Chemical selection is the first step in compatibility management. In oxidizing environments, oxidation-resistant scale inhibitors should be prioritized, such as PBTCA (2-phosphono-1,2,4-tricarboxylate butane), which exhibits superior oxidation resistance compared to HEDP and can operate stably in environments with ClO⁻ concentrations <0.5ppm. In non-oxidizing environments, the polycarboxylic acid amine content needs to be controlled; for example, selecting polyacrylic acid scale inhibitors with low amine content can reduce the risk of complexation with reverse osmosis membrane biocide. Combined bactericidal systems (such as alternating the use of ClO₂ and isothiazolinone) can reduce the contact concentration of a single agent, minimizing compatibility issues.
Dynamic monitoring and parameter adjustment are the technical support for ensuring compatibility. An online ORP meter is used to control the ClO⁻ balance (<0.1ppm) to avoid excessive oxidant; a pH meter is used to maintain the system pH between 7.5 and 8.0, balancing scale inhibitor stability and reverse osmosis membrane biocide activity. Regular monitoring of chemical concentrations (such as scale inhibitor residue and reverse osmosis membrane biocide activity) can promptly detect compatibility issues. For example, an abnormal decrease in scale inhibitor concentration may indicate oxidative decomposition, and reduced reverse osmosis membrane biocide activity may stem from reaction with the scale inhibitor.
The characteristics of membrane materials impose differentiated compatibility requirements. Polyamide composite membranes are sensitive to oxidants, requiring strict control of oxidizing reverse osmosis membrane biocide concentrations. Cellulose acetate membranes exhibit better oxidation resistance, but it is necessary to avoid organic solvents (such as alcohols) in non-oxidizing reverse osmosis membrane biocides that could cause membrane swelling. Membrane surface modification techniques (such as coating treatments) can improve membrane tolerance to chemicals; for example, coating polyvinyl alcohol onto the surface of a polyamide membrane can reduce oxidant permeation.

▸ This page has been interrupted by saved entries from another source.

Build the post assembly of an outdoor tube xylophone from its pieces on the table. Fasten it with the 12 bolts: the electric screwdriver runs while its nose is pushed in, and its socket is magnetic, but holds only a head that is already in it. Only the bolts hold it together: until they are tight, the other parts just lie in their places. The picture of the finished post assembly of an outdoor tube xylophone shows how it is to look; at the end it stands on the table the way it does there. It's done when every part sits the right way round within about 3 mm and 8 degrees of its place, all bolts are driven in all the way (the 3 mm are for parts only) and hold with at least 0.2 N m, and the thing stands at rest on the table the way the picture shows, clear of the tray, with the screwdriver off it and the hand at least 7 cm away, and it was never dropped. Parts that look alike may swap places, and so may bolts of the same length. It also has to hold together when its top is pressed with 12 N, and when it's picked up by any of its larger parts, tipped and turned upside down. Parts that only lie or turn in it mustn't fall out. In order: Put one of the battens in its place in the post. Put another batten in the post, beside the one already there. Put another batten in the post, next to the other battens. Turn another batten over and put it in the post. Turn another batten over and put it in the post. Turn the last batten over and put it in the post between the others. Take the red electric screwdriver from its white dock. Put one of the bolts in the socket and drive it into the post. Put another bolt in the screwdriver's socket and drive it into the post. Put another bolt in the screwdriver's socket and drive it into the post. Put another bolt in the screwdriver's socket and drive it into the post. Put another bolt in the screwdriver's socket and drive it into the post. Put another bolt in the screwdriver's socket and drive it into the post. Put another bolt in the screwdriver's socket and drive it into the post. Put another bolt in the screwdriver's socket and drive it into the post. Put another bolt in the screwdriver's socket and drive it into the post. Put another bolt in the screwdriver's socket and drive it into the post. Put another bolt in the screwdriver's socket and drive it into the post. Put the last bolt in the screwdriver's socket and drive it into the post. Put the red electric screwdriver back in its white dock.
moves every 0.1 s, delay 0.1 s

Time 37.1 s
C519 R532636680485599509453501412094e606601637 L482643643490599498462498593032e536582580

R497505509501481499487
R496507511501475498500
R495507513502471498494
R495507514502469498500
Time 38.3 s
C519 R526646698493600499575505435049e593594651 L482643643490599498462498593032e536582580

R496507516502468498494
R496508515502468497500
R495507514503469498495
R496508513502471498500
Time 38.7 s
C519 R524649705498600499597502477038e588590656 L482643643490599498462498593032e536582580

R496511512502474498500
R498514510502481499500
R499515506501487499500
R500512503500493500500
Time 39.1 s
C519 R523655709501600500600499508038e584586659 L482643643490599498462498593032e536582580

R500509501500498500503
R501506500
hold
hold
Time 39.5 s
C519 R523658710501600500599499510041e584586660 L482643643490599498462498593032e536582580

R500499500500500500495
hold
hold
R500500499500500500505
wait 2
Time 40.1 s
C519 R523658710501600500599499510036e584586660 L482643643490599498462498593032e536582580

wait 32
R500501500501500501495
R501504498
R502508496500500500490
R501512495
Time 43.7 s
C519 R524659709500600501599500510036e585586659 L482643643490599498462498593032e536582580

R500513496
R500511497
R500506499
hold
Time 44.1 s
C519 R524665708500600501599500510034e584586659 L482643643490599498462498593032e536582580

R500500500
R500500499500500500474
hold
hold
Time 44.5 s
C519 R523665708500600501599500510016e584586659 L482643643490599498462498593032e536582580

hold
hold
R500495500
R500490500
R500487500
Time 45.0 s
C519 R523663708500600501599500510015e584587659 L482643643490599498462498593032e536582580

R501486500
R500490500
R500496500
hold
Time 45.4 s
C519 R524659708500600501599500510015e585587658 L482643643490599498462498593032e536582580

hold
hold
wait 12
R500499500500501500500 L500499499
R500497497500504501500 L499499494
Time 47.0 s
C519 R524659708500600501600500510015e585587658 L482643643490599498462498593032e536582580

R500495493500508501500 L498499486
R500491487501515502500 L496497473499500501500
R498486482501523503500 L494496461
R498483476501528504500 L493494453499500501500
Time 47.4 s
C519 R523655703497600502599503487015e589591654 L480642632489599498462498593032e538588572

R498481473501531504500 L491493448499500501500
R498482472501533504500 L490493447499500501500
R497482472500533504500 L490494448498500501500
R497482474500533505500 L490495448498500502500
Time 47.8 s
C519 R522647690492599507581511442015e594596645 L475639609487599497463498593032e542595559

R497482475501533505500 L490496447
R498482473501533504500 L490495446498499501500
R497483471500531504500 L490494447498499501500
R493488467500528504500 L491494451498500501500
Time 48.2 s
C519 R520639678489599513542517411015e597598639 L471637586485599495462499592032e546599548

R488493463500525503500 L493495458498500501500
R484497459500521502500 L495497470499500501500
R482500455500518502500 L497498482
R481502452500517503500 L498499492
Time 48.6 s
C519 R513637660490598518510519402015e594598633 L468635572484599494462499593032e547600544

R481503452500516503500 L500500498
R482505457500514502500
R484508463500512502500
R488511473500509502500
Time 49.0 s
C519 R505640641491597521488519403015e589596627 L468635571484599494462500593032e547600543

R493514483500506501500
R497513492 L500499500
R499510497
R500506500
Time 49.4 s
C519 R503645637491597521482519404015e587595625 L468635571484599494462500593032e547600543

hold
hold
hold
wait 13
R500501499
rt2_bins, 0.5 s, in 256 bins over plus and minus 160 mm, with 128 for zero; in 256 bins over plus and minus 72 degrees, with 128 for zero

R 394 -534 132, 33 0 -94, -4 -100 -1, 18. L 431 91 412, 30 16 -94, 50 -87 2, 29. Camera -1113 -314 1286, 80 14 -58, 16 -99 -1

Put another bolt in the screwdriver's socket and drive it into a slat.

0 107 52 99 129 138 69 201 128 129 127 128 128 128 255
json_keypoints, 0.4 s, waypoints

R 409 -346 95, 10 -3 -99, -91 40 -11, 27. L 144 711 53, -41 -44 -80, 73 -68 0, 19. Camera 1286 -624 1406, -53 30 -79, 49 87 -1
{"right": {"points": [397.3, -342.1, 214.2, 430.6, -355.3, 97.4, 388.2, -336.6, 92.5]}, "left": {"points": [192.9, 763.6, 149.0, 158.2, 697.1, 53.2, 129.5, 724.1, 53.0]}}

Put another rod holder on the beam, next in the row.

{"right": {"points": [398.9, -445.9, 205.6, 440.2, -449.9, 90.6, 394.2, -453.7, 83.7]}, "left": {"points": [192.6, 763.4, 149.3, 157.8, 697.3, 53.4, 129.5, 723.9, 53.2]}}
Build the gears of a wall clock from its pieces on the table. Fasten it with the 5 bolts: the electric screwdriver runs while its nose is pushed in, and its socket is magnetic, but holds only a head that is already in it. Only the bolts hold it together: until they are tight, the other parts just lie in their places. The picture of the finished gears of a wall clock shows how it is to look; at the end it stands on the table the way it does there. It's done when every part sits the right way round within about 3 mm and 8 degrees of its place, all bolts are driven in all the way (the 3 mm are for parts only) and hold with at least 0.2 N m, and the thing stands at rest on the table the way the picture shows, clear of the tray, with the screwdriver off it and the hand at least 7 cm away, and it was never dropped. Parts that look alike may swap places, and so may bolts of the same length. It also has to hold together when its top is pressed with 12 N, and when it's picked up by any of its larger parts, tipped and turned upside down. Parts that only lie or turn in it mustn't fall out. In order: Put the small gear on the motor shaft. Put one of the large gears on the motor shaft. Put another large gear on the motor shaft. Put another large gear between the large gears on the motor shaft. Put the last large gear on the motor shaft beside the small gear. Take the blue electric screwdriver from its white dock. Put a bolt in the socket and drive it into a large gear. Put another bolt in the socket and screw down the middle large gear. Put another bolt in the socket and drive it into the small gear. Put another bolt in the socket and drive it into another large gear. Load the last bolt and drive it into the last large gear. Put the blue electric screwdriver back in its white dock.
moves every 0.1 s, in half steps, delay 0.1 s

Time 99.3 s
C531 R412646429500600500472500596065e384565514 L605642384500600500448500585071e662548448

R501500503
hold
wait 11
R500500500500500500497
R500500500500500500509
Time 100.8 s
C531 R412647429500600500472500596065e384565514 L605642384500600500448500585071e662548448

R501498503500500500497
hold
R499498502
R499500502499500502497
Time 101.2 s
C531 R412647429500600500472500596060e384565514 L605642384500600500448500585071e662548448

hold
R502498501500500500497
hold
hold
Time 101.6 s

During long-term operation, compatibility issues may trigger a chain reaction. Scale inhibitor failure leads to inorganic scale deposition, providing attachment sites for microorganisms; reverse osmosis membrane biocide failure causes biofouling, where metabolites (such as polysaccharides and proteins) further adsorb organic matter, forming a complex fouling layer. This fouling reduces membrane flux, increases operating pressure, and can even cause irreversible membrane damage. Therefore, periodic chemical cleaning (such as using citric acid to clean inorganic scale and sodium hypochlorite to clean the biofilm) is necessary to restore membrane performance, while optimizing reagent formulations and dosing strategies to reduce compatibility risks at the source.